Mississippi regulators have finally had enough with the "clean coal" experiment taking place at Southern Company's (SO 0.37%) Kemper County plant; they've rejected another increase in the budget for the project, which would have been paid for by ratepayers. As a result, the coal industry's flagship "clean" plant will be converted into a natural gas facility -- albeit one that will cost the company about 10 times what simply building it as a natural gas plant from the start would have. 

The decision was a major blow for anyone hoping so-called clean coal would be a significant energy source for the future. And this pushback from regulators may mark a big change of heart in territory that's long been friendly to utilities. 

Miner holding lumps of coal.

Image source: Getty Images.

The clean coal boondoggle

The Kemper plant was supposed to be a shining example of how to turn coal from a dirty power generating asset into a clean one, or at least less polluting than a standard coal plant. Southern Company originally planned to spend around $1.8 billion building the 582 MW plant, which at $3.09 per watt is more expensive than $1 per watt for a standard natural gas plant, but Mississippi regulators were willing to let ratepayers fund the project because it used new technology and would bring more coal demand. 

Of course, the $1.8 billion number was a pipe dream. Southern Company has already spent $7.5 billion on the plant and couldn't even get the "clean" aspect to work properly. This is another black eye for the coal industry

Where will new coal demand come from?

Kemper's failure isn't just bad news for Southern Company, it's bad for the coal industry in general. The four largest U.S. coal producers -- Arch Coal (ARCH -2.88%), Peabody Energy (BTU), Cloud Peak Energy (CLD), and Alpha Natural Resources -- are counting on higher demand and higher prices to return them to profitability. But their thesis of soon-to-arrive demand growth doesn't seem to be anywhere near reality. 

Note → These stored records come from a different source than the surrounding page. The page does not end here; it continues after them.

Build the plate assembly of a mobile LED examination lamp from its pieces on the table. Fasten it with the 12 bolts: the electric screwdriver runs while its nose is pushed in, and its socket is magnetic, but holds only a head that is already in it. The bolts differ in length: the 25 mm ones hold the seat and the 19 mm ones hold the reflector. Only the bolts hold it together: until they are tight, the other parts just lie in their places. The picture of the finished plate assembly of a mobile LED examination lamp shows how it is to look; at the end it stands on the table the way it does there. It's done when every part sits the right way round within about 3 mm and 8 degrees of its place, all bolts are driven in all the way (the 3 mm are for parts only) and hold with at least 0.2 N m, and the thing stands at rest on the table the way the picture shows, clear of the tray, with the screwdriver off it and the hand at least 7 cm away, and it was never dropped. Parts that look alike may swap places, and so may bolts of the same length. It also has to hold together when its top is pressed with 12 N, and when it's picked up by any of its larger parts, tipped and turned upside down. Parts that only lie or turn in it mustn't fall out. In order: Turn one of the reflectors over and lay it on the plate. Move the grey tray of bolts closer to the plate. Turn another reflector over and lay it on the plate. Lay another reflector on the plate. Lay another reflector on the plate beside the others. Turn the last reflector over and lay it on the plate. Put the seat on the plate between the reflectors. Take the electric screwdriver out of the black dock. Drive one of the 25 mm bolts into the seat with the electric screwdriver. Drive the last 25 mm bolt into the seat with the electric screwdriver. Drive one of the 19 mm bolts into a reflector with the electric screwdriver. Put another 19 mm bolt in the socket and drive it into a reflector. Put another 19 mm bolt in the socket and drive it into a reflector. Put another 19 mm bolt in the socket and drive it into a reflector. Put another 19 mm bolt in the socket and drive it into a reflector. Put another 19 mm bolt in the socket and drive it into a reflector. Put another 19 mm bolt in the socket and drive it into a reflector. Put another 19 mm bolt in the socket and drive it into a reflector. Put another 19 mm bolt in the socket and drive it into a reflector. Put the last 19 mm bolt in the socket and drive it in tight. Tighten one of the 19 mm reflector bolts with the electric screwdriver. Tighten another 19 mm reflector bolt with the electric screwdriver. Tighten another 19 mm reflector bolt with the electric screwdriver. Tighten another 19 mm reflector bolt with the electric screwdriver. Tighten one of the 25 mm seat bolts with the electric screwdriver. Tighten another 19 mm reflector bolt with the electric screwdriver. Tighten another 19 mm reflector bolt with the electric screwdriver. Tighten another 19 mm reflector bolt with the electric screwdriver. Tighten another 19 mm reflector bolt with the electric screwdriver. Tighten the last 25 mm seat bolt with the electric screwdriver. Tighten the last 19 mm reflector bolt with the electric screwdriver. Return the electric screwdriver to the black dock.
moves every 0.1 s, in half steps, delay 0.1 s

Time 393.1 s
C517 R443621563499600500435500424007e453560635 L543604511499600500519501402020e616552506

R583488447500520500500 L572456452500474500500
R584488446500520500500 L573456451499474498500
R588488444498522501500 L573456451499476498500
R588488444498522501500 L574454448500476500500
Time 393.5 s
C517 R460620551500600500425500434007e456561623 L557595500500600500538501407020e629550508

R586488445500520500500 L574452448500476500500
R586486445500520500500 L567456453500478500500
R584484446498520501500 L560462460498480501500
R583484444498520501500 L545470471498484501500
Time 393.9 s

Between 2008 and 2016, coal demand in the U.S. fell 34.9%, according to the U.S. Energy Information Administration. Most of that reduction was due to cheap, abundant natural gas, which utilities built more plants to burn. And with natural gas prices hovering around $3 per million BTUs coal has little chance to compete on cost alone. 

The hope was that a clean coal plant like Kemper would provide a path forward for cleaner coal technologies, which could potentially lower costs even further in the future. Given its failure, coal companies will be relying on demand on the existing base of coal power plants. And that's been a losing bet for the last decade. 

Coal's demise is here

Kemper has been a boondoggle of massive proportions, and while it could cost Southern Company billions in the next few quarters, Mississippi's electricity customers will be paying for the overpriced natural gas plant it's being transformed into for decades to come through higher electricity rates. But the pushback by regulators who originally allowed the plant to be built instead of a lower-cost wind, solar, or natural gas plant is notable -- and part of a longer trend. Look for other regulators to push utilities toward these cleaner assets because they're more cost-efficient than coal. 

Any investor who thought that clean coal was going to save the coal industry should look to the Kemper plant as proof that the bull thesis on coal is dead. It will continue to decline, and natural gas and renewables will take its place in the energy landscape of the future.